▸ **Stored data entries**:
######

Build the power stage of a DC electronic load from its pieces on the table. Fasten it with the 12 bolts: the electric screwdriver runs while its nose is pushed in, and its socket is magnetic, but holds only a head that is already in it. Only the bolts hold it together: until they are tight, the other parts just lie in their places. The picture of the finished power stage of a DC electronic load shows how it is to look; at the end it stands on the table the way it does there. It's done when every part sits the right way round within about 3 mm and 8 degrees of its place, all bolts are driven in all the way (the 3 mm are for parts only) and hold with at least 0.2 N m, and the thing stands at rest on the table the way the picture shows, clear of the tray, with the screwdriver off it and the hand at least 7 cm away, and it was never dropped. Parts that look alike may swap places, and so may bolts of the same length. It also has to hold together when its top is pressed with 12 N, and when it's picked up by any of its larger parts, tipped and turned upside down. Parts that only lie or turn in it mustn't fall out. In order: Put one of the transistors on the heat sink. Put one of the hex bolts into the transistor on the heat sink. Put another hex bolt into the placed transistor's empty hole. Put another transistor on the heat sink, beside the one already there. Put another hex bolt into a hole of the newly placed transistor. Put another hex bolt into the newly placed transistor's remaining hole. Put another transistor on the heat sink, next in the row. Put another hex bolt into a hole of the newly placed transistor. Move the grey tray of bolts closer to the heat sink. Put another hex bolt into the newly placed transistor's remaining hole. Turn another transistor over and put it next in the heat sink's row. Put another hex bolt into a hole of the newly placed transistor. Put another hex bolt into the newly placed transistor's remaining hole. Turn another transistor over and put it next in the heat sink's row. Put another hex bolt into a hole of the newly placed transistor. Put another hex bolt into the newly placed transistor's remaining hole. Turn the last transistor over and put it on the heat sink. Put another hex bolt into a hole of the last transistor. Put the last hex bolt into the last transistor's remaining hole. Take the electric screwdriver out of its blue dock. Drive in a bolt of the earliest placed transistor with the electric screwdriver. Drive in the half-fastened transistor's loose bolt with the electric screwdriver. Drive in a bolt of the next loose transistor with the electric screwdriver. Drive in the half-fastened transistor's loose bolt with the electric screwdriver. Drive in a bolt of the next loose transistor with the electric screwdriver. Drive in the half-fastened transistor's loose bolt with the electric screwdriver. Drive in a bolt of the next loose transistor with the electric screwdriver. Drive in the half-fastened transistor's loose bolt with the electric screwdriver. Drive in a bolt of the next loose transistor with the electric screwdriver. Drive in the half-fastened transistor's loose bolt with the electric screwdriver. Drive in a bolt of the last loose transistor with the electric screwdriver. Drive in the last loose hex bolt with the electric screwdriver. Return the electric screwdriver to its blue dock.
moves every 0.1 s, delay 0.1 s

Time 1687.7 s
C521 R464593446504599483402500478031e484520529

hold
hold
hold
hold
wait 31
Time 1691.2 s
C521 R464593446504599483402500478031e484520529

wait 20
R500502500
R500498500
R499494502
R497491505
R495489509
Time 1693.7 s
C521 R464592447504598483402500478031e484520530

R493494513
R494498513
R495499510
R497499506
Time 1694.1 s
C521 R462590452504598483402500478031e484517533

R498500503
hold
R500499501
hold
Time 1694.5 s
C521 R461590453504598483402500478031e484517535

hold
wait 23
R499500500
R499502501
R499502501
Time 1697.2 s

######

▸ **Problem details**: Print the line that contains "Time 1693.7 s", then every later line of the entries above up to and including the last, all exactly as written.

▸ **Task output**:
Time 1693.7 s
C521 R464592447504598483402500478031e484520530

R493494513
R494498513
R495499510
R497499506
Time 1694.1 s
C521 R462590452504598483402500478031e484517533

R498500503
hold
R500499501
hold
Time 1694.5 s
C521 R461590453504598483402500478031e484517535

hold
wait 23
R499500500
R499502501
R499502501
Time 1697.2 s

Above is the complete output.